May 28, 2013, 7:34 p.m. ET
U.S. Officials Shot in Caracas Incident

By KEJAL VYAS and EZEQUIEL MINAYA
CARACAS—Two U.S. officials at the U.S. Embassy, one a military attache, were wounded by gunfire early Tuesday morning while at a strip club here, Venezuelan officials said.
Two men approached the embassy workers at about 4:15 a.m. inside a club, shot them after a verbal confrontation and fled in a gray Toyota Autana truck, a police department spokeswoman said. She said the two men have been identified by police but not yet apprehended.
The U.S. Embassy in Caracas confirmed two of its employees were injured but that their injuries didn't appear to be life-threatening. It said they were recovering at a hospital, but didn't offer further details. The men were unavailable to comment.

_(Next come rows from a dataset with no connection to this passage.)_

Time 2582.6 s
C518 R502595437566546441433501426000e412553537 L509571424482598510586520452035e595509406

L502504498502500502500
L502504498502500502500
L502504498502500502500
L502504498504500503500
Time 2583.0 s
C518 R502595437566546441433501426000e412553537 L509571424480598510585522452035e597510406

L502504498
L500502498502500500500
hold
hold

The police spokeswoman, from Caracas's Chacao district, an upscale zone where the shootings took place, identified one of the attachés as Roberto Ezequiel Rosas, 33 years old, who said he was shot in the right leg. Another person familiar with the matter said the other shooting victim was Paul Marwin, in his 40s, but didn't have details on the nature of his injuries.
Police found Mr. Rosas injured inside Antonella Club 2012, according to the spokeswoman, who said Mr. Marwin wasn't found inside the club.

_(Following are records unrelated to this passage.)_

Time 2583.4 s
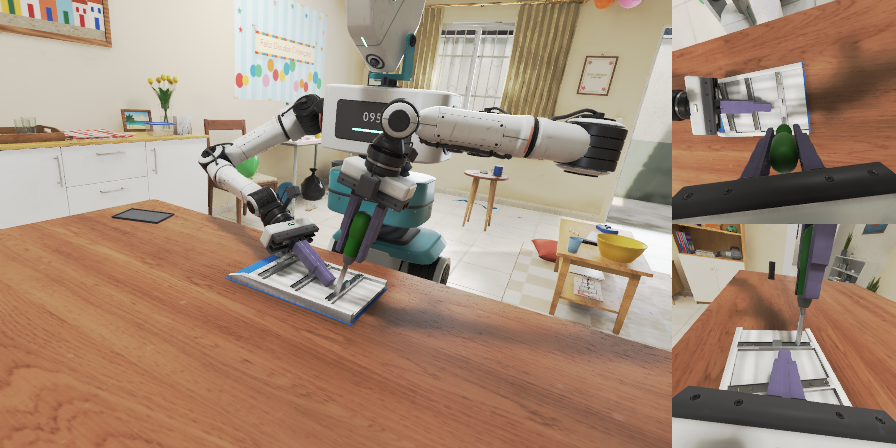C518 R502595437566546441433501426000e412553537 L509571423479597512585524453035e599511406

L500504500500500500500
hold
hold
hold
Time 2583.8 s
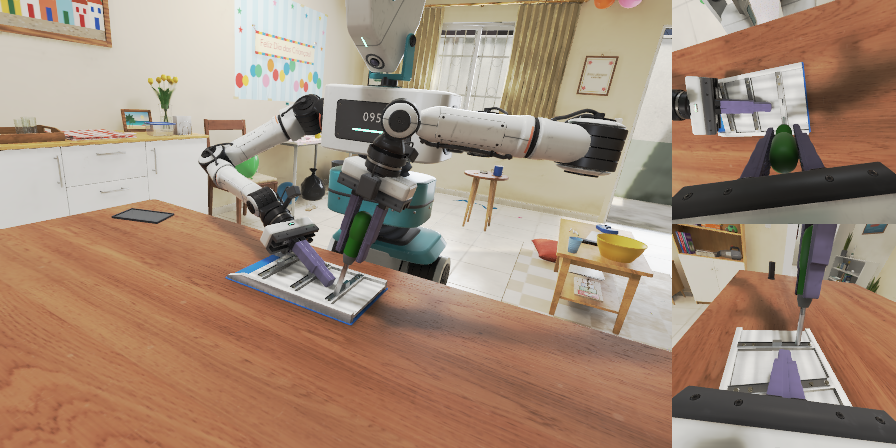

Some U.S. officials expressed concern that the latest incident could reflect unfavorably on the U.S. in Venezuela, where the government has routinely been hostile to Washington during and since the presidency of the late Hugo Chávez. Mr. Chávez's handpicked heir Nicolás Maduro narrowly won the presidency in April.
One U.S. official said that the men involved in the incident appear to have displayed questionable judgment. "When you are in a place like Caracas, you have to be purer than Caesar's wife," the official said.

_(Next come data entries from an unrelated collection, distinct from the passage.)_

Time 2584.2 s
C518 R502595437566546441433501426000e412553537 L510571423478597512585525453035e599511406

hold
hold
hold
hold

Venezuela's government routinely accuses the U.S. of conspiracy, from having caused the late Mr. Chávez's fatal cancer to regularly trying to overthrow the government. In March, Mr. Maduro expelled two U.S. officials for allegedly conspiring against the Venezuelan government, a charge the U.S. strongly denied.
But the official said there were no signs that Mr. Maduro's government, which recently sent a new chargé d'affaires to Washington who is seen as a moderate, would try to get political mileage out of the incident.
Venezuela has one of the highest rates of violent crime in the world. Armed robberies as well as ransom kidnappings are common and the streets of the otherwise densely populated capital Caracas are often empty of pedestrians after nightfall as many remain indoors to avoid being targeted. This month, Mr. Maduro ordered the military to set up patrols around the crime-ridden slums that cover the Caracas hillsides. Mr. Maduro, a former vice president and foreign minister, was elected to replace Mr. Chávez who died in March from cancer complications.
The Venezuelan Violence Observatory, a nonprofit that tracks crime, estimates more than 21,000 homicides took place in the country last year. That would give Venezuela a murder rate of about 72 per 100,000 residents, compared with about 5 per 100,000 in the U.S.
The U.S. State Department divides Caracas into three color-coded security zones: yellow, orange and red. Chacao falls into the orange zone, where travel between the hours of 8 p.m. and 6 a.m. "is not recommended," the department website says.
Envoys from countries including Costa Rica and Mexico were targets of kidnappings last year and a Chilean consul in November 2011 was shot before being released by his abductors. He eventually recovered from the attack.
The site includes a long list of red zones where unofficial travel is prohibited. There are no city sectors listed as being in the yellow zone, which don't carry travel restrictions.